I consider Rainer Werner Fassbinder to be the single most overrated director of all times. I have desperately tried to understand what all the fuss is about when most of his movies seem like movie Experiments gone badly wrong. Effi Briest is at least an accomplished movie with a unique style, although at 2 hours 15 minutes it's pretty slow and overly long.
Fassbinder being an eccentric artiste, couldn't just use the title of the novel but came up with a monstrous title (which the IMDb spellchecker doesn't allow me to quote here) that doesn't make much sense in German, but seems to give the movie a Marxist twist (it alludes to "many know their possibilities and requirements but chose to support the ruling system"). The title is usually mercifully shortened to just "Fontane Effi Briest".
At the time, the sound recording of films was still a considerable technical problem, so that the entire film was dubbed (the voices and partially also the background noises were re-recorded in a studio and added to the film in post-production).

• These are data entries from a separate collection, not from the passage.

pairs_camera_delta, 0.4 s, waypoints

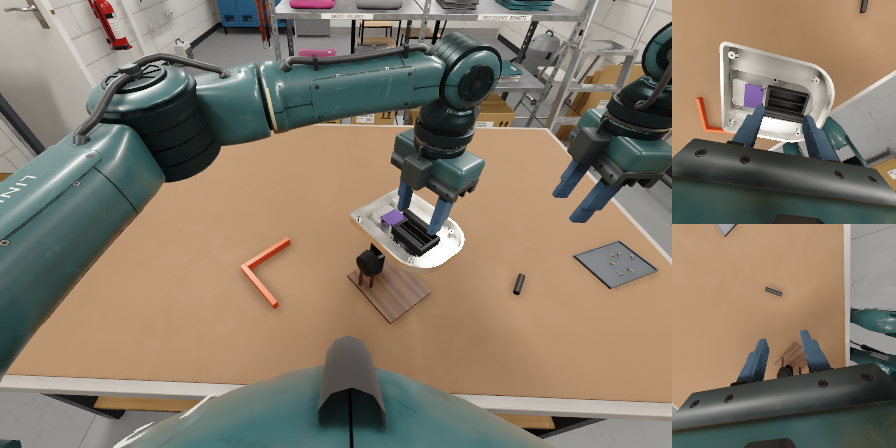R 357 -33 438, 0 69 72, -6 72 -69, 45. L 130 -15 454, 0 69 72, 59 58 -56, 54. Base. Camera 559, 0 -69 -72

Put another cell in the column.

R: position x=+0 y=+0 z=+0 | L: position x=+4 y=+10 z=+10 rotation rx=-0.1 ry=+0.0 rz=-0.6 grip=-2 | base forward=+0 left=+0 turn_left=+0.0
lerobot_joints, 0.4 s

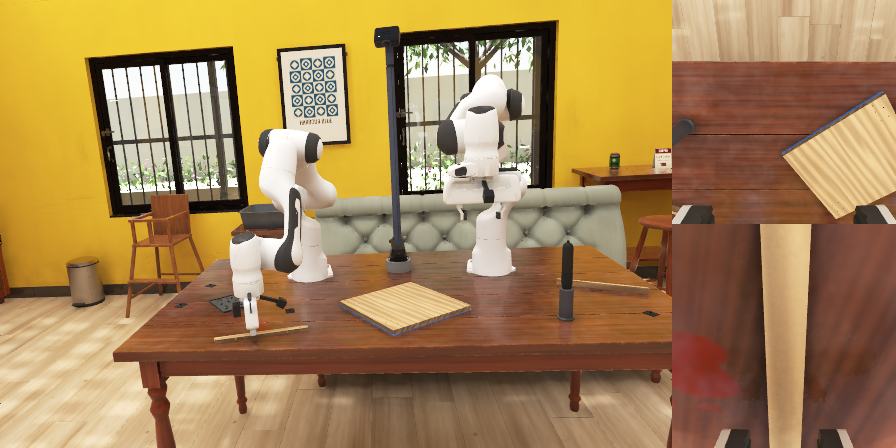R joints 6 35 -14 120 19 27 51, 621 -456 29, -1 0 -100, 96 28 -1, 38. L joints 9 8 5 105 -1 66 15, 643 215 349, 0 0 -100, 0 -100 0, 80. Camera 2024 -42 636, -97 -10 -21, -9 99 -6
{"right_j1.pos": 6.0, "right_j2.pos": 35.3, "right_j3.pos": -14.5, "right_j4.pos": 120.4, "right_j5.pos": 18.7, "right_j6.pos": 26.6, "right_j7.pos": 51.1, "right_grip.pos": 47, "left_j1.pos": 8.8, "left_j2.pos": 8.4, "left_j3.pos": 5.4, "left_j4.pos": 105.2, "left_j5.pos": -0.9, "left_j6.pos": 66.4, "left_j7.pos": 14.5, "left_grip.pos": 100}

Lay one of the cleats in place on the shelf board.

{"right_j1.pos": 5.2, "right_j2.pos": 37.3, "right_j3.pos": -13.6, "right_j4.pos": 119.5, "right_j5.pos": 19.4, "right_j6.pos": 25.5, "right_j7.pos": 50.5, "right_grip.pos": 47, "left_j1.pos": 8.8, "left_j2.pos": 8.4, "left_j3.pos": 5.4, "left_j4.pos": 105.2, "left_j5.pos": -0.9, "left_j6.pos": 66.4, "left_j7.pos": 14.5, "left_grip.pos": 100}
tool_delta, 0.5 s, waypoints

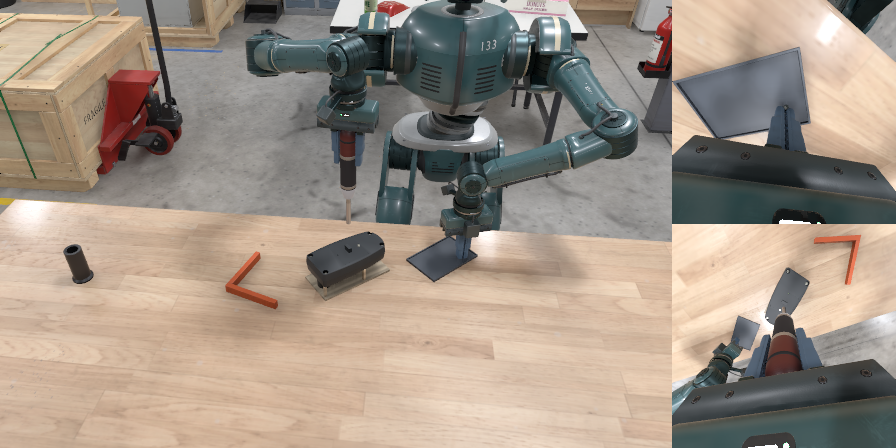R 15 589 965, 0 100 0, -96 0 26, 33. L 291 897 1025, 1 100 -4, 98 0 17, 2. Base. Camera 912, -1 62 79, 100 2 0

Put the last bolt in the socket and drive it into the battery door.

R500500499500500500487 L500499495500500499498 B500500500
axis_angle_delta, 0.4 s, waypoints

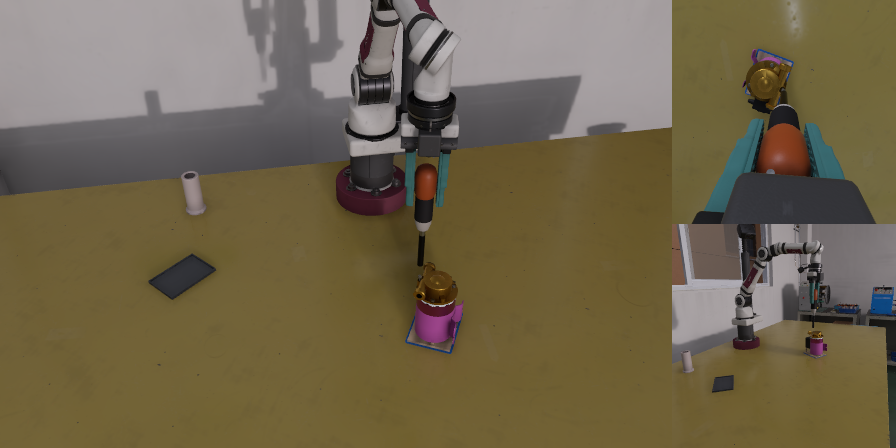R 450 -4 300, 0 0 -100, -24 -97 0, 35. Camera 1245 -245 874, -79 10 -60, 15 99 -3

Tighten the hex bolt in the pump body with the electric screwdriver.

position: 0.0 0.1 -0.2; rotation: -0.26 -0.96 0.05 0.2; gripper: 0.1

The dubbing was done very meticulously so that the voices are in perfect synchronicity with the lip movements. The voices are in several cases not of the actual actors, for example Eva Mathes was dubbed by another actress, and voiced yet another actress). This gives the film a touch of artificiality and a sense of heightened reality, which goes well with the slow pace of the story.

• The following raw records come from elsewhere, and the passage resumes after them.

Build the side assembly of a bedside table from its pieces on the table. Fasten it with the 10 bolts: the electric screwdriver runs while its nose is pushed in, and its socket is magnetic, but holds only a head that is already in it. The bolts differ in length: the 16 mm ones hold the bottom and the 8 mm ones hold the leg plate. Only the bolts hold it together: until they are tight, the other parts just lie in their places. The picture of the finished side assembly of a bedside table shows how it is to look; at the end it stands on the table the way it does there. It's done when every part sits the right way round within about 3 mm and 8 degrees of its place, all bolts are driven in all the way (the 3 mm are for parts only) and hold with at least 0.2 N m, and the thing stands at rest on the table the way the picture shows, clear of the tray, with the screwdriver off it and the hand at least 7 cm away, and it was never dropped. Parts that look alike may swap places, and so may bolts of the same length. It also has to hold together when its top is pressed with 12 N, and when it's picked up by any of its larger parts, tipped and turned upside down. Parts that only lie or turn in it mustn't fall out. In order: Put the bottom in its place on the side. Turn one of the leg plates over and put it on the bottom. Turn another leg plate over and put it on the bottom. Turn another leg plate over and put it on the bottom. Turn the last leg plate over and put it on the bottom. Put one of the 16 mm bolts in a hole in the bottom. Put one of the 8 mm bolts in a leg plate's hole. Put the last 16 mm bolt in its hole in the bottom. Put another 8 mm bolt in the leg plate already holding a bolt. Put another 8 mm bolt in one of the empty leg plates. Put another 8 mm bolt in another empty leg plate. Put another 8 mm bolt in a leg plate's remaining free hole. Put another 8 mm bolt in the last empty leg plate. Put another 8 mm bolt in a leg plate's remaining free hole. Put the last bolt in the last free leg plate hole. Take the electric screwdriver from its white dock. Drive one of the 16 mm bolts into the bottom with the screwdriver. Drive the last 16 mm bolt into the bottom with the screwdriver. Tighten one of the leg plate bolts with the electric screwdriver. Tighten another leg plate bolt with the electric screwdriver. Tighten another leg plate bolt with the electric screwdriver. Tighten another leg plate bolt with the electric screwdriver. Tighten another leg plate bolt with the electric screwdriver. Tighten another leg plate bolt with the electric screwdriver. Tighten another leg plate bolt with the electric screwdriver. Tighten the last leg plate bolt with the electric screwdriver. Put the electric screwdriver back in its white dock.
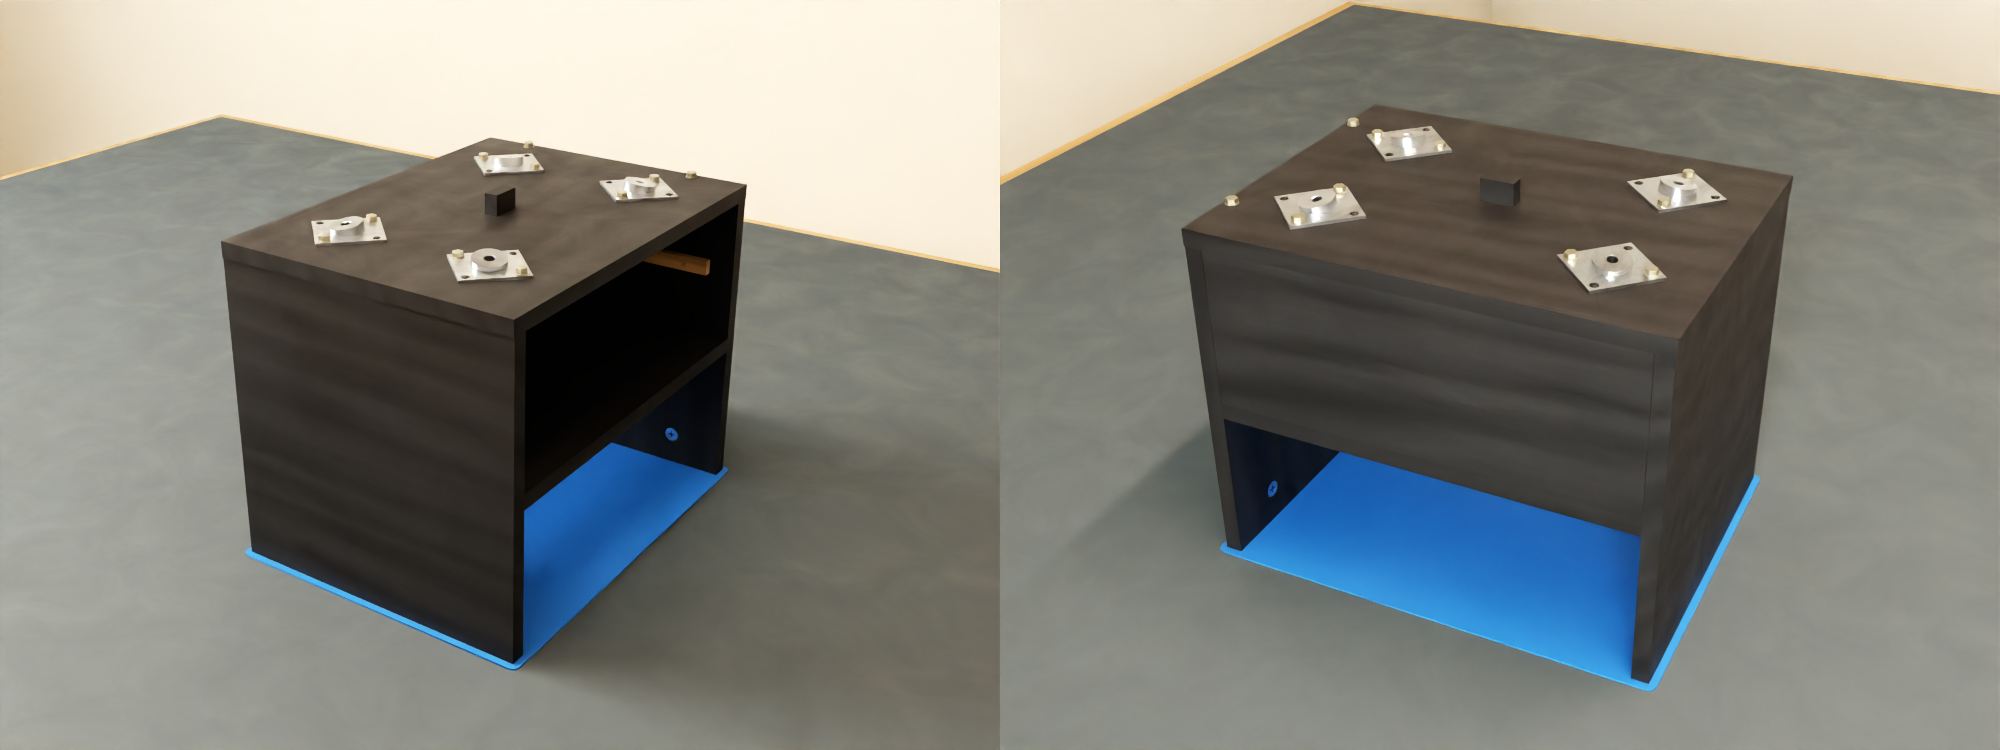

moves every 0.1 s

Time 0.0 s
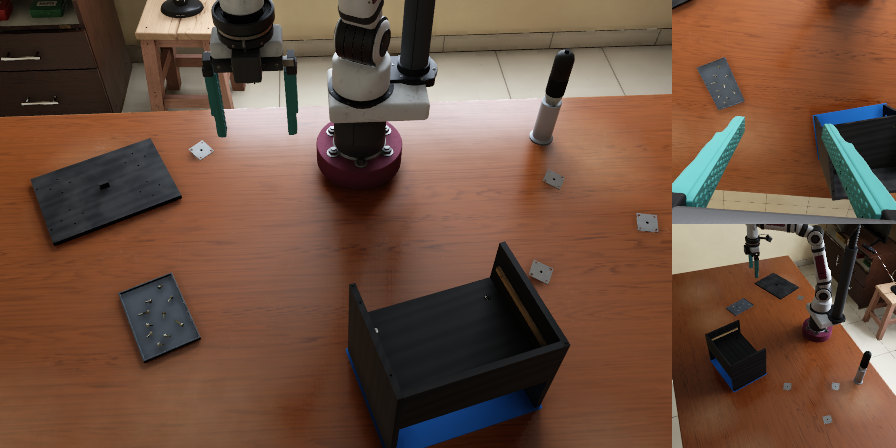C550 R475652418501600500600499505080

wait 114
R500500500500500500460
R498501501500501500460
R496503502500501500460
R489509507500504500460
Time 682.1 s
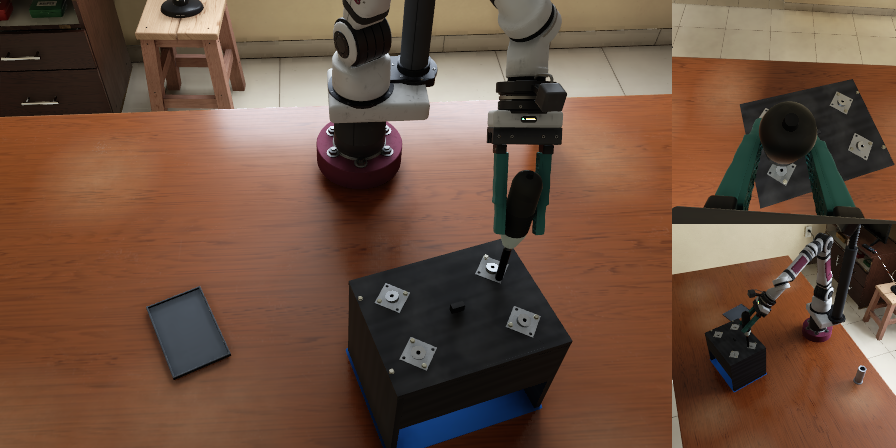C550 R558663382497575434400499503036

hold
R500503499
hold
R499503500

So, for a Fassbinder, it's a surprisingly watchable movie. At the same time, there is no narration, no tension, nothing is building up to anything. It's love it and sit through it, or switch off the video.
Interestingly, Fassbinder also has no intention of putting a new angle on the jaded story of the romantic girl falling victim to an uncaring world. I would love to see Effi as a competent woman trying to make her own rules, or even as a femme fatale for a change.